Overall Evolution of Network Metrics

Over time, despite subdividing discussions, the average degree became stable as we approached Week 10 and understood how to balance authority and autonomy by modeling the student-led chats on Reddit (Fig. 9).

Fig. 9
figure 9

Weekly graphical representation of average degree

Transitivity fell in Phase 2, when we tested asynchronous blogging, and rose until Week 7, when instructor and designer decided to implement subdivision of chats, seeing a critical mass in Week 6 (end of Phase 3). As Spring break neared in Week 9, students expressed exhaustion, with average transitivity dropping. In Phase 5, participants appreciated support from ongoing instructor commentary and began to actively post. Participation became more egalitarian in Phase 6 when support of the instructor was complemented with self-selection of prompts. This autonomy gave students more agency to discuss ideas knowing they had a choice to pick topics. Eigen centrality showed steady increase, suggesting agents within the network were more likely to be connected to popular users. While the instructor was initially involved, withdrawal from the conversation allowed talkative students to bring quieter peers into the discussion, through legitimate peripheral participation (Lave and Wenger 1991). Adapting the network by random reshuffling produced greater chance for positive co-dependence to guide the online discussion, amplified by self-selected groups. Changes in transitivity and eigen centrality are depicted in Fig. 10.

Fig. 10
figure 10

Weekly graphical representation of average transitivity and eigen centrality

There was almost perfect correlation between degree and eigen centrality that remained steady throughout (between 0.91 and 0.98). Weekly correlations are presented in Table 11.

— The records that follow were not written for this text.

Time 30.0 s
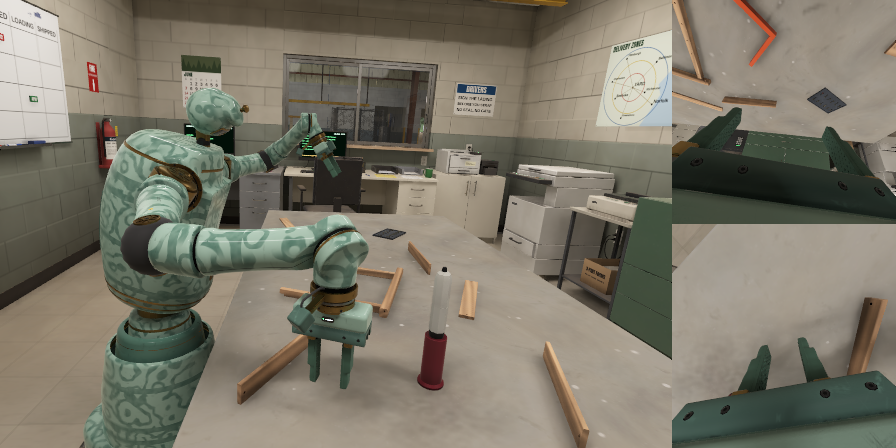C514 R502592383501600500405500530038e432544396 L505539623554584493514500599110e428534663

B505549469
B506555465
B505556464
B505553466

Table 11 Weekly average correlations between centrality measures

With regards to the number of participating students, we saw despite the chat being voluntary, there was steady rise in participation, with most students present partaking in the dynamic live discussion as the end of the semester approached. Below, we provide a graph depicting the weekly percentage of present students participating in the discussion (Fig. 11, see Table 12 for attendance metrics).

Fig. 11
figure 11

Weekly percentage of students participating in live chat

Table 12 Number of students participating in the live chat

While students actively engaged in chatting, anonymity led to a reduction in peer review posts in the second half of the semester. Students treated peer review as a cursory task, and limitations of such activities in an anonymous setting were expressed in the feedback. Most respondents stuck to a fixed rubric (stating strengths and limitations) while commenting. While some weeks saw extensive responses (starting off with 14 posts), others showed a decrease (falling to 10 posts in the last round) (see Fig. 12; Table 13). Low participation stands in contrast to the live-chat, which encouraged spontaneous, voluntary participation allowing students to grapple with ideas they would present and write about and discuss them at a deeper level in the lecture.

Fig. 12
figure 12

Percentage of peer review posts in applicable weeks

Table 13 Number of peer review participants for applicable weeks

Our results suggest redesigning the live-chat component of a technology-supported graduate-level psychology class enabled creating a cohesive learning community that could co-construct online and face-to-face dialogues through a place-space dialectic.

Discussion

Our study, that applies cybernetics, participatory action, and network science to educational contexts, answers three hypotheses, and suggests ways to expand the use of social network analysis in educational settings (Ouyang 2021) to incorporate the possibilities of participatory action research and second-order cybernetics (Tilak and Glassman 2022). Firstly, we ask whether participatory design using social network analysis as weekly feedback to adapt online discussions in a graduate classroom helped produce tendencies to form closed ties, between more than two individuals. Our results answer H1, show transitivity becomes stable as the network is adapted, constantly evolving to meet needs expressed by students. Since proportion of nodes showing greater than average in-degree increased as autonomy and authority were balanced, our findings successfully fulfil H2, which suggests participatory design promoted egalitarian participation with time. Rise in eigen centrality indicates agents grew more likely to connect to influential others, answering H3. These results fall in line with Rand et al.’s (2011) findings, which suggest that adapting the structure of a collaborative environment to increase the variety of interactions can stabilize cohesion and cooperation over time, by adapting the structure of the field of interaction to spur such communication.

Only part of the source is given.